A Shropshire Lad 35: On the idle hill of summer

 

By A. E. Housman


On the idle hill of summer,

      Sleepy with the flow of streams,

Far I hear the steady drummer

      Drumming like a noise in dreams.

 

Far and near and low and louder

      On the roads of earth go by,

Dear to friends and food for powder,

      Soldiers marching, all to die.

 

East and west on fields forgotten

      Bleach the bones of comrades slain,

Lovely lads and dead and rotten;

      None that go return again.

 

Far the calling bugles hollo,

      High the screaming fife replies,

Gay the files of scarlet follow:

      Woman bore me, I will rise.

























Alfred Edward Housman (1859 – 1936) was an English classical scholar and poet.
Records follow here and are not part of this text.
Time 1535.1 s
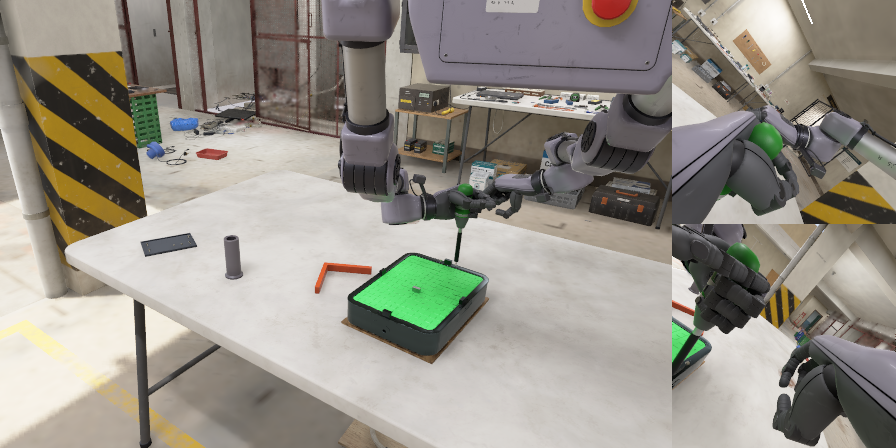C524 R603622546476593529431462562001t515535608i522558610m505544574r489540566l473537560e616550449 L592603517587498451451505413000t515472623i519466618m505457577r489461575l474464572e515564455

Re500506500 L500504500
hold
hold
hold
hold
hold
After an initially poor performance while at university, he took employment as a clerk in London and established his academic reputation by publishing as a private scholar at first. Later Housman was appointed Professor of Latin at University College London and then at the University of Cambridge. He is now acknowledged as one of the foremost classicists of his age. In 1896 he emerged as a poet with A Shropshire Lad, a cycle in which he poses as an unsophisticated and melancholy youth. After a slow start, this captured the imagination of young readers, its preoccupation with early death appealing to them especially during times of war. In 1922 his Last Poems added to his reputation, which was further enhanced by the large number of song settings drawn from these collections. Following his death, further poems from his notebooks were published by his brother, Laurence.